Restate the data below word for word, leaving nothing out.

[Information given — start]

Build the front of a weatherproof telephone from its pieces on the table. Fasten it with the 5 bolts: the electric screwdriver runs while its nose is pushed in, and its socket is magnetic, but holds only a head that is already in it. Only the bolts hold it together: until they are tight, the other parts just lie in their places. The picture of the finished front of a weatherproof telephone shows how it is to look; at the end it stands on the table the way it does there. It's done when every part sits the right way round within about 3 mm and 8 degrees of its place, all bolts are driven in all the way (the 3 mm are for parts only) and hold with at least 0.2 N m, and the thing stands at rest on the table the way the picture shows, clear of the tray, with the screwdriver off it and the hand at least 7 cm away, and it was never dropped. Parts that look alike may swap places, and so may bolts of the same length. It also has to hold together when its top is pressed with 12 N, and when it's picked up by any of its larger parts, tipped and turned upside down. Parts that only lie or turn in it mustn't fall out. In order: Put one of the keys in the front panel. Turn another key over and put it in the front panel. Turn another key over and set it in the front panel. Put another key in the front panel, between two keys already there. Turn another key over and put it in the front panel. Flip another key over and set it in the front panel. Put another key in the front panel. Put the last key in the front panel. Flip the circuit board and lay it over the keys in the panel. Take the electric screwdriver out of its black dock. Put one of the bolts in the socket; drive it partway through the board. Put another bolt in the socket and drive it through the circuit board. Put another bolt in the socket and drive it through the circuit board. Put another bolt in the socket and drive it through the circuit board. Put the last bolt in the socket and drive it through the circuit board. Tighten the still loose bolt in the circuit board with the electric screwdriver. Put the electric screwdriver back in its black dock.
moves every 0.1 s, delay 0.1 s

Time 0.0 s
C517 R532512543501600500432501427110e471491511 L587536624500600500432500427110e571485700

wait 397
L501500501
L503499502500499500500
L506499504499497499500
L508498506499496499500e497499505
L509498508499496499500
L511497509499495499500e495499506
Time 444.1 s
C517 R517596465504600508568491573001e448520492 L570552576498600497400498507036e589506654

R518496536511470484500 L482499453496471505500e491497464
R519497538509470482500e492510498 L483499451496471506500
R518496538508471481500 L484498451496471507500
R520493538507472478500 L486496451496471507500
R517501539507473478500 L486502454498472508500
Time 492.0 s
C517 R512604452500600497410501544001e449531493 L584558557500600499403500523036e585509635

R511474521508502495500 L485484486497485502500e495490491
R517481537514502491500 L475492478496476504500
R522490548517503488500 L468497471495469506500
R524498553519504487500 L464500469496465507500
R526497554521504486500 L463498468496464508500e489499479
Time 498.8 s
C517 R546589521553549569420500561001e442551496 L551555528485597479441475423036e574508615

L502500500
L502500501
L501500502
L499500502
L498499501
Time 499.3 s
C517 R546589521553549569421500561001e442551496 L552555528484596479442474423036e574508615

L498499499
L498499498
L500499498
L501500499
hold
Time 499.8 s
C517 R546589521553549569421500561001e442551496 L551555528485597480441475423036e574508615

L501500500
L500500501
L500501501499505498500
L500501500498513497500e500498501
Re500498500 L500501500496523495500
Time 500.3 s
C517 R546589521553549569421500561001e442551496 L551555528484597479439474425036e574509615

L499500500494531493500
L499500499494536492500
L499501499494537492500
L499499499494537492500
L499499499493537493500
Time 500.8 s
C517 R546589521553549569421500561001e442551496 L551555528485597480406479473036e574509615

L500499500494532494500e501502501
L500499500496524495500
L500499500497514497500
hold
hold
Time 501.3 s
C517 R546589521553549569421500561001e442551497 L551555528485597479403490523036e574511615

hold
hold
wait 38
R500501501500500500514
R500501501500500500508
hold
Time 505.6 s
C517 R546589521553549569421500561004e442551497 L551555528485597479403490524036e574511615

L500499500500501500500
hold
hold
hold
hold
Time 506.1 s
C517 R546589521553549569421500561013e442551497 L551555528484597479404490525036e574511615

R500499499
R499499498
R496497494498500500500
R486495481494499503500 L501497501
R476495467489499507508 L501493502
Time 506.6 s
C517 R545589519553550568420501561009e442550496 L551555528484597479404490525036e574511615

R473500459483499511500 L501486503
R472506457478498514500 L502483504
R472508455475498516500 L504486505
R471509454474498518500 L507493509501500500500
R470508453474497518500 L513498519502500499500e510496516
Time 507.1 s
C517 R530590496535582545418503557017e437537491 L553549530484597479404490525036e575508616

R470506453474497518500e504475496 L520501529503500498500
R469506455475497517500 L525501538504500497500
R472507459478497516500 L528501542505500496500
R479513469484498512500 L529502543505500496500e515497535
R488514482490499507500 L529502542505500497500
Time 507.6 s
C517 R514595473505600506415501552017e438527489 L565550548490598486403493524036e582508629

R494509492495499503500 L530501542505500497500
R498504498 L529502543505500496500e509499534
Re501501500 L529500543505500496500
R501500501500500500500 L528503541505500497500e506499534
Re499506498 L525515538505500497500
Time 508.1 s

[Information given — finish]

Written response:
Build the front of a weatherproof telephone from its pieces on the table. Fasten it with the 5 bolts: the electric screwdriver runs while its nose is pushed in, and its socket is magnetic, but holds only a head that is already in it. Only the bolts hold it together: until they are tight, the other parts just lie in their places. The picture of the finished front of a weatherproof telephone shows how it is to look; at the end it stands on the table the way it does there. It's done when every part sits the right way round within about 3 mm and 8 degrees of its place, all bolts are driven in all the way (the 3 mm are for parts only) and hold with at least 0.2 N m, and the thing stands at rest on the table the way the picture shows, clear of the tray, with the screwdriver off it and the hand at least 7 cm away, and it was never dropped. Parts that look alike may swap places, and so may bolts of the same length. It also has to hold together when its top is pressed with 12 N, and when it's picked up by any of its larger parts, tipped and turned upside down. Parts that only lie or turn in it mustn't fall out. In order: Put one of the keys in the front panel. Turn another key over and put it in the front panel. Turn another key over and set it in the front panel. Put another key in the front panel, between two keys already there. Turn another key over and put it in the front panel. Flip another key over and set it in the front panel. Put another key in the front panel. Put the last key in the front panel. Flip the circuit board and lay it over the keys in the panel. Take the electric screwdriver out of its black dock. Put one of the bolts in the socket; drive it partway through the board. Put another bolt in the socket and drive it through the circuit board. Put another bolt in the socket and drive it through the circuit board. Put another bolt in the socket and drive it through the circuit board. Put the last bolt in the socket and drive it through the circuit board. Tighten the still loose bolt in the circuit board with the electric screwdriver. Put the electric screwdriver back in its black dock.
moves every 0.1 s, delay 0.1 s

Time 0.0 s
C517 R532512543501600500432501427110e471491511 L587536624500600500432500427110e571485700

wait 397
L501500501
L503499502500499500500
L506499504499497499500
L508498506499496499500e497499505
L509498508499496499500
L511497509499495499500e495499506
Time 444.1 s
C517 R517596465504600508568491573001e448520492 L570552576498600497400498507036e589506654

R518496536511470484500 L482499453496471505500e491497464
R519497538509470482500e492510498 L483499451496471506500
R518496538508471481500 L484498451496471507500
R520493538507472478500 L486496451496471507500
R517501539507473478500 L486502454498472508500
Time 492.0 s
C517 R512604452500600497410501544001e449531493 L584558557500600499403500523036e585509635

R511474521508502495500 L485484486497485502500e495490491
R517481537514502491500 L475492478496476504500
R522490548517503488500 L468497471495469506500
R524498553519504487500 L464500469496465507500
R526497554521504486500 L463498468496464508500e489499479
Time 498.8 s
C517 R546589521553549569420500561001e442551496 L551555528485597479441475423036e574508615

L502500500
L502500501
L501500502
L499500502
L498499501
Time 499.3 s
C517 R546589521553549569421500561001e442551496 L552555528484596479442474423036e574508615

L498499499
L498499498
L500499498
L501500499
hold
Time 499.8 s
C517 R546589521553549569421500561001e442551496 L551555528485597480441475423036e574508615

L501500500
L500500501
L500501501499505498500
L500501500498513497500e500498501
Re500498500 L500501500496523495500
Time 500.3 s
C517 R546589521553549569421500561001e442551496 L551555528484597479439474425036e574509615

L499500500494531493500
L499500499494536492500
L499501499494537492500
L499499499494537492500
L499499499493537493500
Time 500.8 s
C517 R546589521553549569421500561001e442551496 L551555528485597480406479473036e574509615

L500499500494532494500e501502501
L500499500496524495500
L500499500497514497500
hold
hold
Time 501.3 s
C517 R546589521553549569421500561001e442551497 L551555528485597479403490523036e574511615

hold
hold
wait 38
R500501501500500500514
R500501501500500500508
hold
Time 505.6 s
C517 R546589521553549569421500561004e442551497 L551555528485597479403490524036e574511615

L500499500500501500500
hold
hold
hold
hold
Time 506.1 s
C517 R546589521553549569421500561013e442551497 L551555528484597479404490525036e574511615

R500499499
R499499498
R496497494498500500500
R486495481494499503500 L501497501
R476495467489499507508 L501493502
Time 506.6 s
C517 R545589519553550568420501561009e442550496 L551555528484597479404490525036e574511615

R473500459483499511500 L501486503
R472506457478498514500 L502483504
R472508455475498516500 L504486505
R471509454474498518500 L507493509501500500500
R470508453474497518500 L513498519502500499500e510496516
Time 507.1 s
C517 R530590496535582545418503557017e437537491 L553549530484597479404490525036e575508616

R470506453474497518500e504475496 L520501529503500498500
R469506455475497517500 L525501538504500497500
R472507459478497516500 L528501542505500496500
R479513469484498512500 L529502543505500496500e515497535
R488514482490499507500 L529502542505500497500
Time 507.6 s
C517 R514595473505600506415501552017e438527489 L565550548490598486403493524036e582508629

R494509492495499503500 L530501542505500497500
R498504498 L529502543505500496500e509499534
Re501501500 L529500543505500496500
R501500501500500500500 L528503541505500497500e506499534
Re499506498 L525515538505500497500
Time 508.1 s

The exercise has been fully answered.